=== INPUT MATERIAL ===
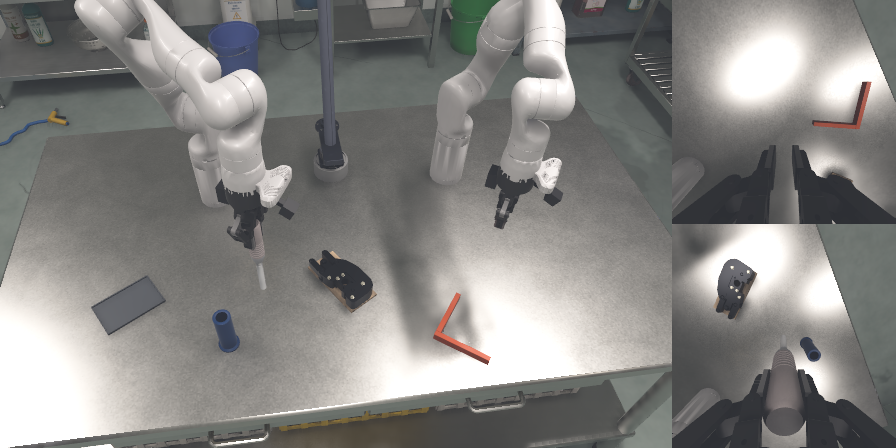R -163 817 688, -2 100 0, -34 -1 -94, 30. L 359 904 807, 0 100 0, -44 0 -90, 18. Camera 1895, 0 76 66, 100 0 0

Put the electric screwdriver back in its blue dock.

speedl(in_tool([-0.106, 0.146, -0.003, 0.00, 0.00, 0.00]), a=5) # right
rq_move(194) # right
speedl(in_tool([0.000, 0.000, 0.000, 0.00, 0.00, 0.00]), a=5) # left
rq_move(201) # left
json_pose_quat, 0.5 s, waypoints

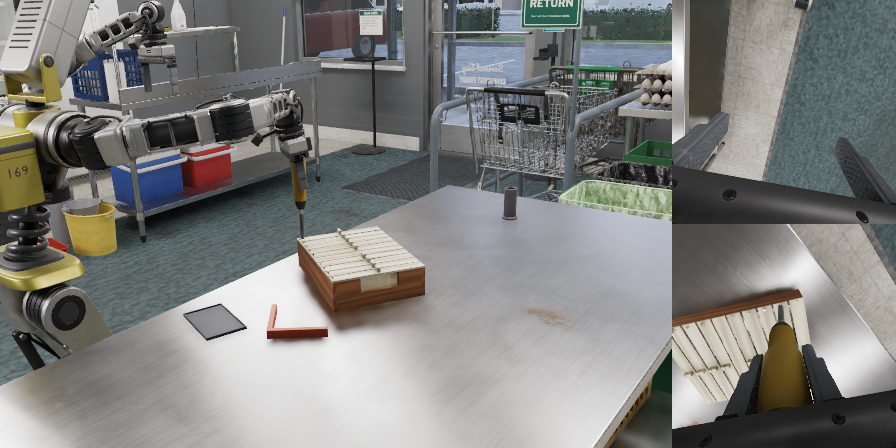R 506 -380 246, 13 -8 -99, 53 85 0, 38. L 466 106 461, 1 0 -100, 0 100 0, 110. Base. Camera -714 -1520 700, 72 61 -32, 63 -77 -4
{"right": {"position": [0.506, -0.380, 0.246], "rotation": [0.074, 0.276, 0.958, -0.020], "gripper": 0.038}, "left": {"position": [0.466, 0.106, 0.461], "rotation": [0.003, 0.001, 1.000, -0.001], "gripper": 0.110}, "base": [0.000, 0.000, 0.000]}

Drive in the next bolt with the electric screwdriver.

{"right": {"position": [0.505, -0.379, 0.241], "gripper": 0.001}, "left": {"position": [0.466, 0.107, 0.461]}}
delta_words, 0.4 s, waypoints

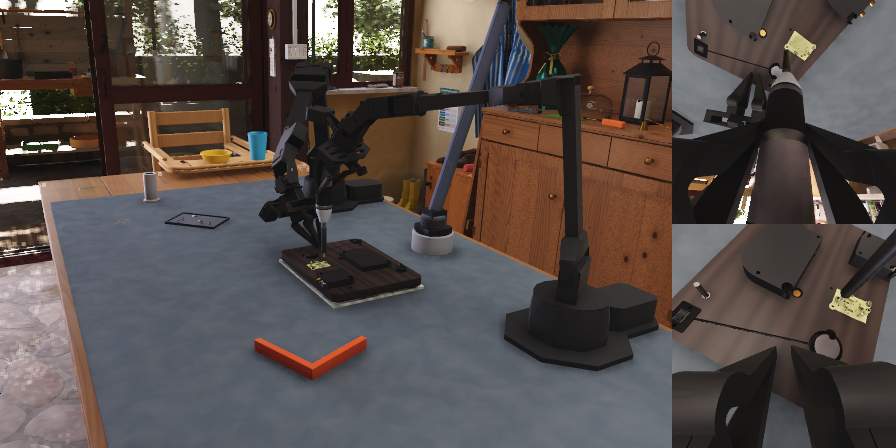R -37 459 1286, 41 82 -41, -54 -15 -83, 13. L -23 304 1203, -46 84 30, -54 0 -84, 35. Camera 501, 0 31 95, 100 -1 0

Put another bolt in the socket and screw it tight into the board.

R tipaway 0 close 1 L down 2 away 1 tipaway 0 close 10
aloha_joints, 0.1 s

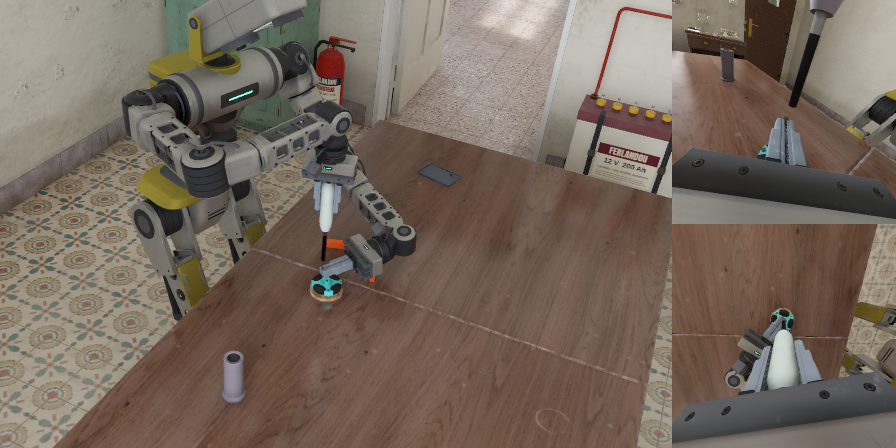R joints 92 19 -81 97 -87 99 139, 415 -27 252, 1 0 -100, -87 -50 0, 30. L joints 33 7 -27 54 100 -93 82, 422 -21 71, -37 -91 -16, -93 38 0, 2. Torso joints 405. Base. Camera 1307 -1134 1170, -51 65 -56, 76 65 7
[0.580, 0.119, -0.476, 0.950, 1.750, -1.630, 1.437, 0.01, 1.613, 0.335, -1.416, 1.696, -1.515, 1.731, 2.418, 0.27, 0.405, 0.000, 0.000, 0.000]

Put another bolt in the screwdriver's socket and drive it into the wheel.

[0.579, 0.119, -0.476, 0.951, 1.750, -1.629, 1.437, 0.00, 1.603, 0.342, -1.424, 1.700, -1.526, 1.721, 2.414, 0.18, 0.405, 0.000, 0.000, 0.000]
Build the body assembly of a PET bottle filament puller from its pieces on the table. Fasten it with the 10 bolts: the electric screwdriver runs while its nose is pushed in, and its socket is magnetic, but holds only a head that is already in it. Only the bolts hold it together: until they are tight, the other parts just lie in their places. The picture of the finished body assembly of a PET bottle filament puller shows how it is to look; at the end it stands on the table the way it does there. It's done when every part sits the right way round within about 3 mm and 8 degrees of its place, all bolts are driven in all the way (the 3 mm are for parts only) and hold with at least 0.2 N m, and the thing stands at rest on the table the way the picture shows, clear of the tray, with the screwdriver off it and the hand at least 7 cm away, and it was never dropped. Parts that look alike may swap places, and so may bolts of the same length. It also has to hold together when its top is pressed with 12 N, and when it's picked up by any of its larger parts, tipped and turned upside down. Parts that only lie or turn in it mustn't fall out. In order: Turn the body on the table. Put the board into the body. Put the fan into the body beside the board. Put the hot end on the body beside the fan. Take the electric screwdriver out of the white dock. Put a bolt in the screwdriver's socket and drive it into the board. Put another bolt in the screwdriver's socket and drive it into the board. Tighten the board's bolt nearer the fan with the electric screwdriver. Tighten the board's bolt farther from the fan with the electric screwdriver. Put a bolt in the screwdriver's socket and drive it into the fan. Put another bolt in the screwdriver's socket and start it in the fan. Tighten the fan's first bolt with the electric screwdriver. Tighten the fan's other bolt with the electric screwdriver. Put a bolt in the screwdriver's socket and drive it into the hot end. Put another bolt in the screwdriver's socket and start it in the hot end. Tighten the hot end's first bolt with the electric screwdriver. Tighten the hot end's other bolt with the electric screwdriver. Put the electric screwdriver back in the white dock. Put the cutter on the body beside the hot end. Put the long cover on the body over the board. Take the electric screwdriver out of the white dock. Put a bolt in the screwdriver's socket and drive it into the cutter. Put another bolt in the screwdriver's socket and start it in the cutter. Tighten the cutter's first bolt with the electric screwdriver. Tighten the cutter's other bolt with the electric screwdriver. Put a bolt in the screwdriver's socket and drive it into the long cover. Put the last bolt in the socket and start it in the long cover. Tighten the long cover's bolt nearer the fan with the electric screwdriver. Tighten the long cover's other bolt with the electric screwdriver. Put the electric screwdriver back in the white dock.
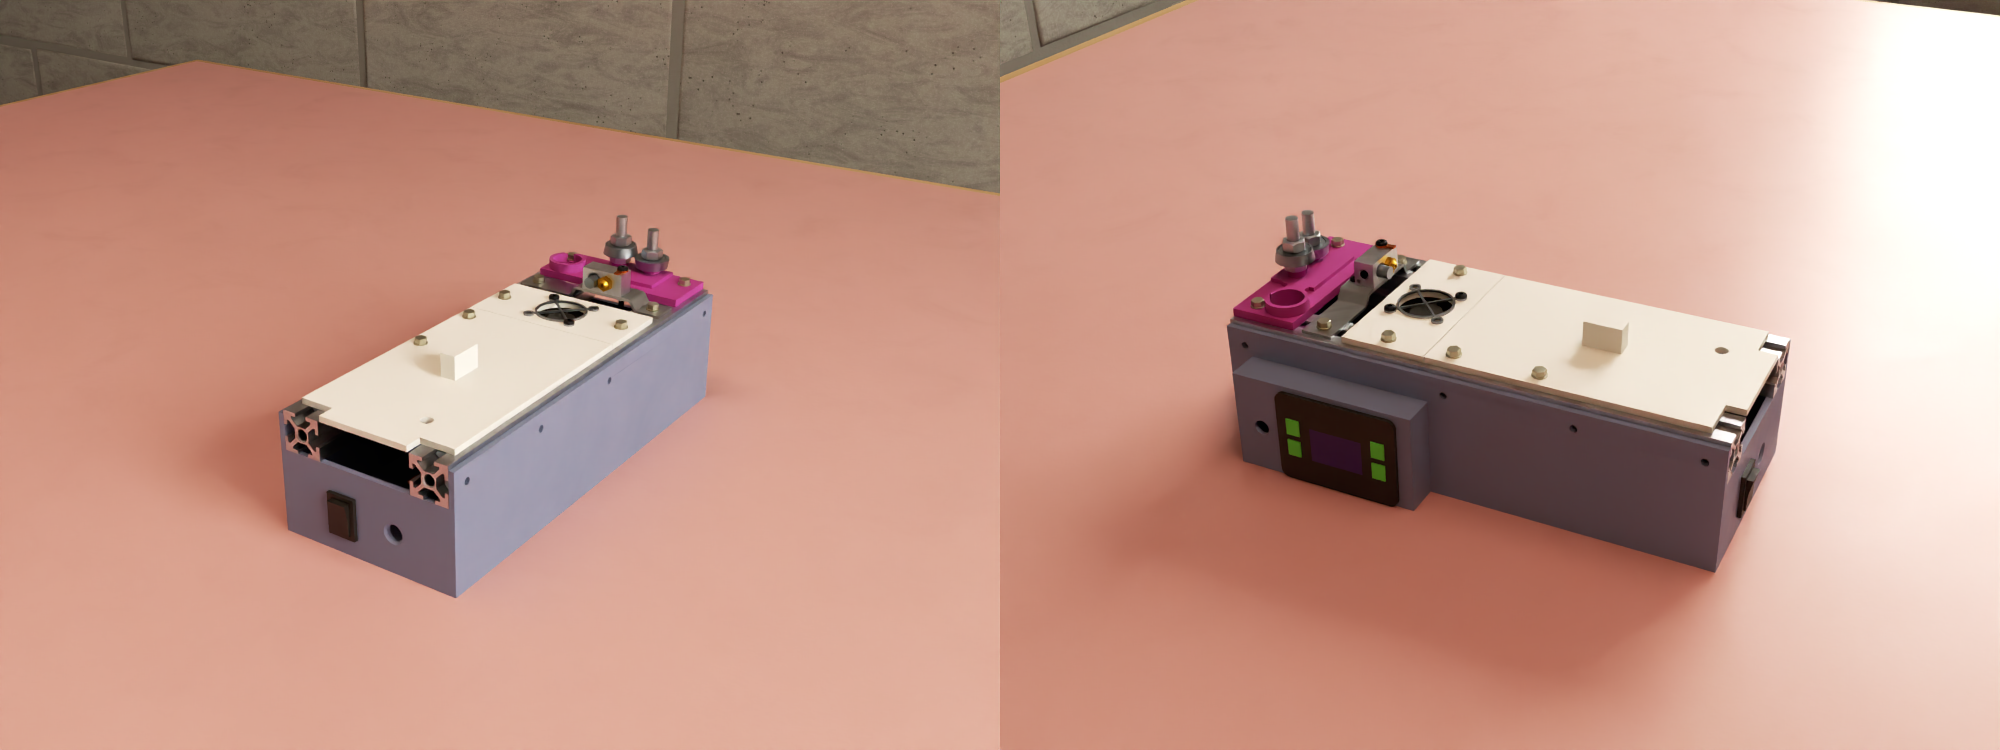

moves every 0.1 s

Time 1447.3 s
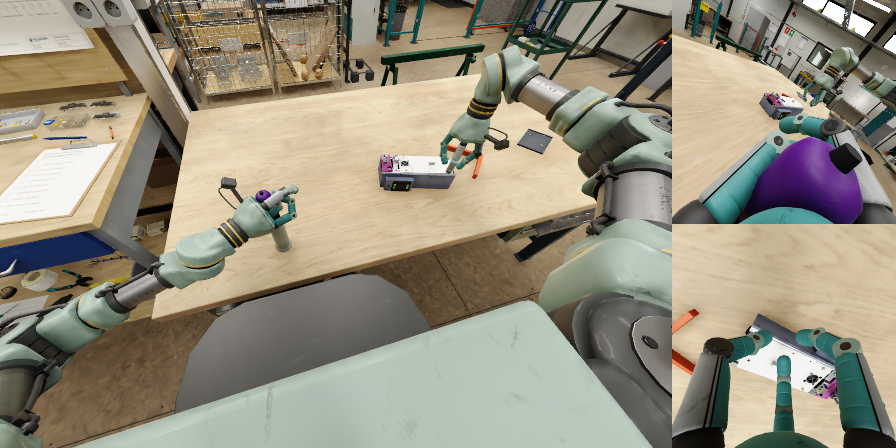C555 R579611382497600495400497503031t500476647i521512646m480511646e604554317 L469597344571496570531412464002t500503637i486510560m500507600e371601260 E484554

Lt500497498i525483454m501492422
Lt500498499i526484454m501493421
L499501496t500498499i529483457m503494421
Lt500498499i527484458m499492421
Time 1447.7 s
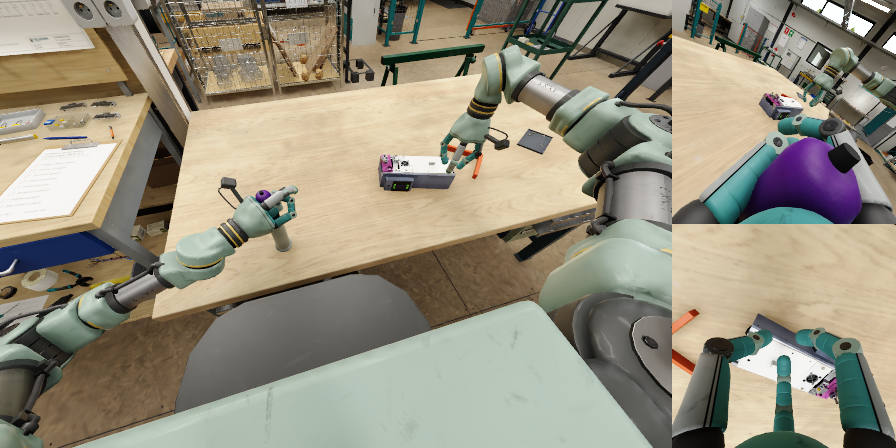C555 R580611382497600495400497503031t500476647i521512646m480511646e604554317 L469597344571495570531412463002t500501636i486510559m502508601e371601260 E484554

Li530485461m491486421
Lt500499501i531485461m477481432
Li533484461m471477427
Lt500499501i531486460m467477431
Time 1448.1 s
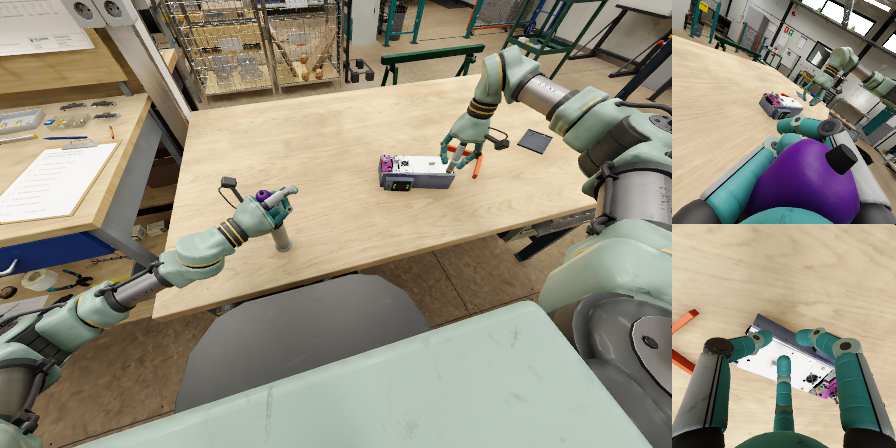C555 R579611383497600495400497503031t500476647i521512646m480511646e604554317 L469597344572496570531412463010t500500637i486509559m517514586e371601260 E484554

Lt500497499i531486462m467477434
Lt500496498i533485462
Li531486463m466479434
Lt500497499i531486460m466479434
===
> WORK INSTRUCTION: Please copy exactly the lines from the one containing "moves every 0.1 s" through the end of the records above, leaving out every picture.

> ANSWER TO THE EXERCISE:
moves every 0.1 s

Time 1447.3 s
C555 R579611382497600495400497503031t500476647i521512646m480511646e604554317 L469597344571496570531412464002t500503637i486510560m500507600e371601260 E484554

Lt500497498i525483454m501492422
Lt500498499i526484454m501493421
L499501496t500498499i529483457m503494421
Lt500498499i527484458m499492421
Time 1447.7 s
C555 R580611382497600495400497503031t500476647i521512646m480511646e604554317 L469597344571495570531412463002t500501636i486510559m502508601e371601260 E484554

Li530485461m491486421
Lt500499501i531485461m477481432
Li533484461m471477427
Lt500499501i531486460m467477431
Time 1448.1 s
C555 R579611383497600495400497503031t500476647i521512646m480511646e604554317 L469597344572496570531412463010t500500637i486509559m517514586e371601260 E484554

Lt500497499i531486462m467477434
Lt500496498i533485462
Li531486463m466479434
Lt500497499i531486460m466479434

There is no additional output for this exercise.